Answer: "exactly 2 def." ∪ "exactly 3 def." = \(\{DDG,DGD,GDD\}\cup\{DDD\}=\{DDG,DGD,GDD,DDD\}\) — 4 outcomes.

Q5. Design: find a partition of S into 4 mutually exclusive and exhaustive events labelled by the number of defectives (0, 1, 2, 3). Verify all properties.

L6 Create

Solution: A₀={GGG}, A₁={DGG,GDG,GGD}, A₂={DDG,DGD,GDD}, A₃={DDD}. Sizes: 1+3+3+1=8 ✓. Pairwise disjoint (different defective counts) ✓. Union = S ✓. Note: 1, 3, 3, 1 is row 3 of Pascal's Triangle — a peek at the binomial probability distribution, coming in Class 12.

Assertion–Reason Questions

Assertion (A): The sample space of tossing 4 coins has 16 outcomes.
Reason (R): Each coin contributes 2 possibilities and they are independent, so \(|S|=2^4\).

(a) Both true, R explains A.

(b) Both true, R doesn't explain A.

(c) A true, R false.

(d) A false, R true.

Answer: (a). R is the multiplication principle that yields A.

Assertion (A): If \(A\) and \(B\) are mutually exclusive, then \(A\cup B=S\).
Reason (R): Mutually exclusive means \(A\cap B=\varnothing\).

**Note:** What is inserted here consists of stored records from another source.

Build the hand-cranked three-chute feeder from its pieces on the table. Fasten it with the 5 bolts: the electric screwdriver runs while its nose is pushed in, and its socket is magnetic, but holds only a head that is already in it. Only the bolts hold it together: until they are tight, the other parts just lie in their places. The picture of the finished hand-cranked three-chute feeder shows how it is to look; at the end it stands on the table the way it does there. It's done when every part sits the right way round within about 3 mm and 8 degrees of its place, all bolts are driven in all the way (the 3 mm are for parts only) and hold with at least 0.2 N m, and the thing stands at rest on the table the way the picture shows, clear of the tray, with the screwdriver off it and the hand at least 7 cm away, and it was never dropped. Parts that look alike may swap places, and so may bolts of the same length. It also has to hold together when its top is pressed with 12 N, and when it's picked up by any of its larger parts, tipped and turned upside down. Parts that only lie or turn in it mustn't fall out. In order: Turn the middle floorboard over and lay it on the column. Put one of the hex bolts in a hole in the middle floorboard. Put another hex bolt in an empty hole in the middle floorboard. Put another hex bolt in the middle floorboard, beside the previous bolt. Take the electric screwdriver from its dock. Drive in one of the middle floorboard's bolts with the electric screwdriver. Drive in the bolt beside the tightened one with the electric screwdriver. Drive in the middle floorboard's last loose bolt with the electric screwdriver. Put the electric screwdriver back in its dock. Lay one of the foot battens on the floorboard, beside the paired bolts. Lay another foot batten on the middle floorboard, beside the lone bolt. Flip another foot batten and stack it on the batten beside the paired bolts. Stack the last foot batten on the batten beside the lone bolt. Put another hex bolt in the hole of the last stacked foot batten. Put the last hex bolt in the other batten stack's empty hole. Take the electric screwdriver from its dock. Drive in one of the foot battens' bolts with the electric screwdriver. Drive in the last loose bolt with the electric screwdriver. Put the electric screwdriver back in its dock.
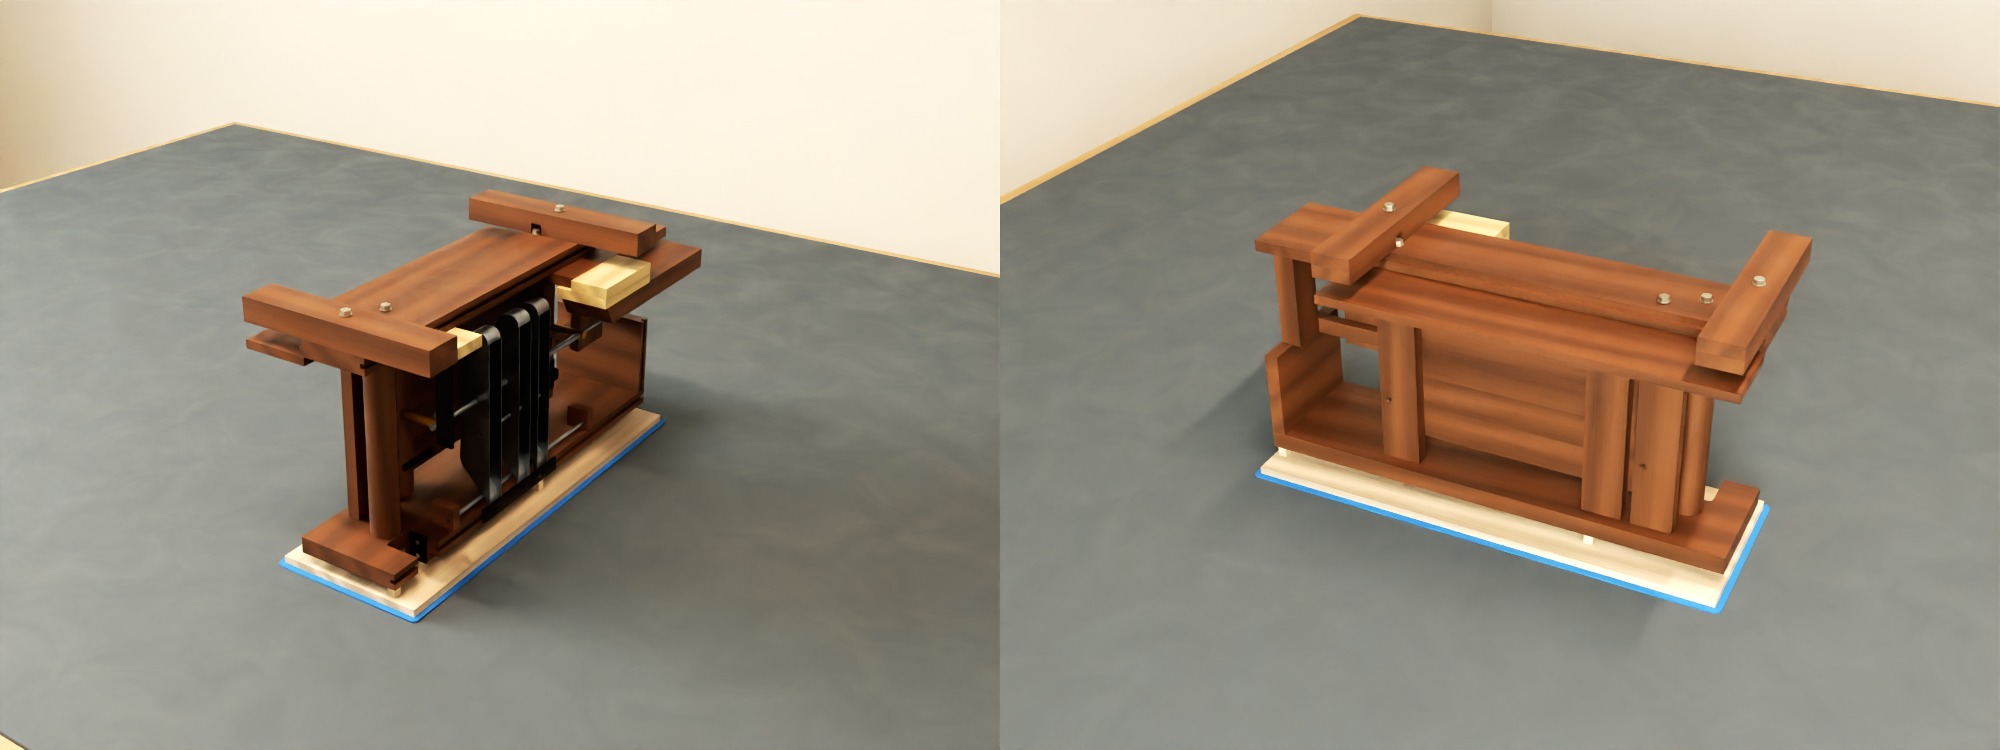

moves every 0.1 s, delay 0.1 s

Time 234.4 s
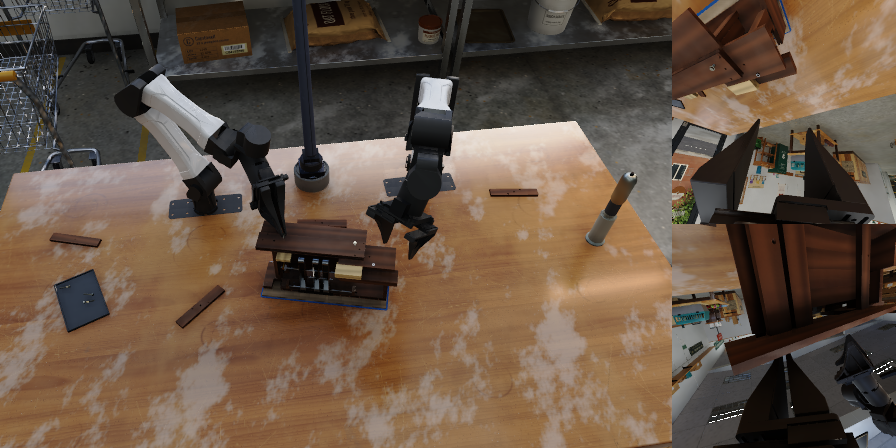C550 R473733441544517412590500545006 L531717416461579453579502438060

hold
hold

(a) Both true, R explains A.

(b) Both true, R doesn't explain A.

(c) A true, R false.

(d) A false, R true.

Answer: (d). A is false: mutual exclusion does NOT imply exhaustiveness. R is true.

Assertion (A): An event and its complement are mutually exclusive and exhaustive.
Reason (R): \(A\cap A'=\varnothing\) and \(A\cup A'=S\).

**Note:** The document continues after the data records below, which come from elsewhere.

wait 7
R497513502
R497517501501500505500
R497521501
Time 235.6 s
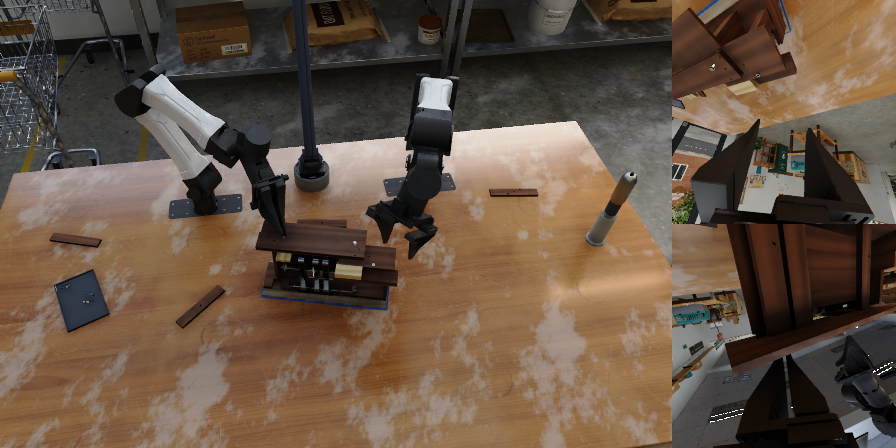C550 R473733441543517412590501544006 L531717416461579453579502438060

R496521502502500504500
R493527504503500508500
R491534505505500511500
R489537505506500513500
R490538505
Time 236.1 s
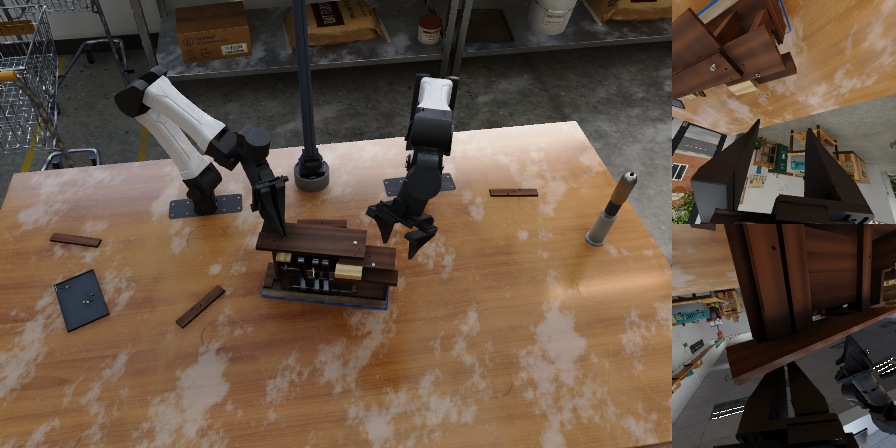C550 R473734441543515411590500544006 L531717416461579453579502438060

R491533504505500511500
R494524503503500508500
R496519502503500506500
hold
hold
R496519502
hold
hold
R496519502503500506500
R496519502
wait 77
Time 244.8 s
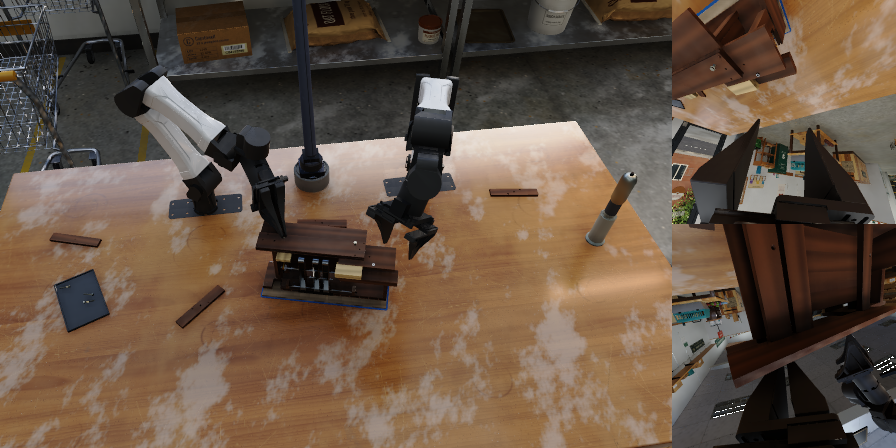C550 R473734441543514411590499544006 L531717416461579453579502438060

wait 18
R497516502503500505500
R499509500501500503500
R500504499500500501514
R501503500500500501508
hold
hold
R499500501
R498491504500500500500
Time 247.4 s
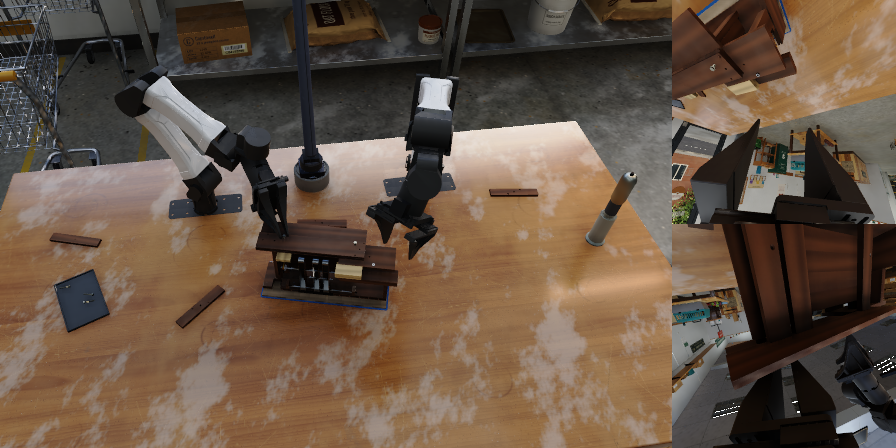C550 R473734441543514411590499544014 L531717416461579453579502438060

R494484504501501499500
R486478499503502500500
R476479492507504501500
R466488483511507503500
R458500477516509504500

(a) Both true, R explains A.

(b) Both true, R doesn't explain A.

(c) A true, R false.

(d) A false, R true.

Answer: (a). R is the literal definition that gives A.

Frequently Asked Questions

What is a sample space?

The sample space S of a random experiment is the set of all possible outcomes. Tossing a coin: S = {H, T}; tossing two coins: S = {HH, HT, TH, TT}.

What is an event?

An event is any subset of the sample space. In rolling a die, A = {2, 4, 6} is the event 'an even number appears'.

What is the difference between a simple and a compound event?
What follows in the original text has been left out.